Even though Nvidia is mostly focused on the ARM architecture for its products, it seems interested in the diversification of its CUDA ecosystem with support for open-source architectures like RISC-V, especially now with the China export controls imposed by the US.
In 2021, RISC researchers demonstrated that Nvidia’s CUDA code could run on nonproprietary hardware such as a RISC V-based Vortex GPU through an OpenCL Translator. This was not the most efficient method of bringing CUDA to RISC V, but it clearly demonstrated that RISC is becoming a viable alternative for x86 and ARM processor architectures. Nvidia has now officially acknowledged RISC-V’s potential in the computing space by announcing Native CUDA Support for RISC-V. This announcement was made by Frans Sijstermans, Nvidia’s Vice President of Hardware Engineering and RISC-V Board Director. The diagram shown at the event shows that the RISC V processor can handle CUDA driver at OS level while the CUDA Kernels are running on Nvidia’s graphics cardsThere is a DPU, also from Nvidia, which indicates that the diagram represents a computing system for HPC or data centers.
Tom’s Hardware notes this move to offer CUDA for open-source architectures such as RISC-V, which could enable Team Green’s ecosystem to diversify in China where RISC-V is seeing explosive adoption. is available in this region.
AMD is promoting ROCm as an alternative to Nvidia CUDA. Seventh iteration already supports the RISC V architecture. Team Red is doing its best to break Team Red’s hegemony over CUDA, but ROCm adoption has been slow. It will likely be some years before we see any real competition in the compute stack arena.

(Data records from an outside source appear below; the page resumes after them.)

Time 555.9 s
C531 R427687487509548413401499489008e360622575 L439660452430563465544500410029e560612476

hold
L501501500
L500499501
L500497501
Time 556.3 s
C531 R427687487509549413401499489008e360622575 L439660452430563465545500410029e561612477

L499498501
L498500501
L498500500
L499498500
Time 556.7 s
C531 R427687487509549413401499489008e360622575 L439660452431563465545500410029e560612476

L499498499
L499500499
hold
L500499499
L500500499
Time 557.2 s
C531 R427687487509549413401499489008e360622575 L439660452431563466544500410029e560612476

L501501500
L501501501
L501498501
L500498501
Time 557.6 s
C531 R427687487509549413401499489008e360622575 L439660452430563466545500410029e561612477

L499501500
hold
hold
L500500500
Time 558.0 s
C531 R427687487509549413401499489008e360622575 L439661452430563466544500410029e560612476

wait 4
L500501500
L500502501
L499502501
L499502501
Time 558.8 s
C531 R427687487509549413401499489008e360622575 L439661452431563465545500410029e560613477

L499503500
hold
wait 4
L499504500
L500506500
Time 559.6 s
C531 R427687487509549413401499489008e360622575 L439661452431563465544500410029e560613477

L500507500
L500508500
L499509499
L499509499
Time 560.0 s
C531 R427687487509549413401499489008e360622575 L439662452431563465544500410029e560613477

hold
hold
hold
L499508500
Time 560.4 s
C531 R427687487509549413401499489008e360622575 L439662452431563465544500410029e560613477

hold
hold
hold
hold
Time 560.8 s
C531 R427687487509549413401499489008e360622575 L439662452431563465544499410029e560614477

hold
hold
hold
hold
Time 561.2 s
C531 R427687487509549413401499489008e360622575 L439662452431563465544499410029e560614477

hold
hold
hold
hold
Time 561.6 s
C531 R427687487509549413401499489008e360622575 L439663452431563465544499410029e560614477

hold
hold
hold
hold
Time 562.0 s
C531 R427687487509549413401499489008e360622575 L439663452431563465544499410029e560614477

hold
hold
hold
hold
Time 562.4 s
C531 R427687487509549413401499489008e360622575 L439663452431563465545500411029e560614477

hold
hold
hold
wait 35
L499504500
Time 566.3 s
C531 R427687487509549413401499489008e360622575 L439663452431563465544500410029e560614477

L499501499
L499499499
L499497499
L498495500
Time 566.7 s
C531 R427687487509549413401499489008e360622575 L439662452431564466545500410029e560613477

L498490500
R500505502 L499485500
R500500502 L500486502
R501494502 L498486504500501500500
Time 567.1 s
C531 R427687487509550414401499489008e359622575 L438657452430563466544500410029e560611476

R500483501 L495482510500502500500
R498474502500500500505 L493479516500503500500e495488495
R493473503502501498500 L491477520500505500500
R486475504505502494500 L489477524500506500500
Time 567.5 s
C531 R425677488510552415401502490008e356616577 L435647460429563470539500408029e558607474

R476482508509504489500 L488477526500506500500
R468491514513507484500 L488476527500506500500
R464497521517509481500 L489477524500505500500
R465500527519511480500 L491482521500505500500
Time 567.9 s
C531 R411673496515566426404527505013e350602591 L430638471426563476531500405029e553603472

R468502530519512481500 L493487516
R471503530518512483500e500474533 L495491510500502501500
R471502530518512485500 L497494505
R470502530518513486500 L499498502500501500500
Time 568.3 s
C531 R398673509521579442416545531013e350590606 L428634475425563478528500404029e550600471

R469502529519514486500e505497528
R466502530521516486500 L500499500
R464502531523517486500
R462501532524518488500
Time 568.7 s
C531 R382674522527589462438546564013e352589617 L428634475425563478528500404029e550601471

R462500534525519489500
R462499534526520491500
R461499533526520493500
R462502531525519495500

Bogdan Solca – Senior Tech Writer””2352″”> – 2352 articles have been published on Notebookcheck since 2017
My first step into the wonderful world of IT&C was when I was about seven years old. I was immediately fascinated by computerized graphics. This included 3D applications such as 3D Max, but also games. I’m a crypto-geek, a crypto-geek, and an avid science fiction reader. I began writing PC-related content for Softpedia in 2006, and also for a few blogs. I joined the Notebookcheck in the summer 2017 and am a senior tech journalist who covers processor, GPU and laptop news.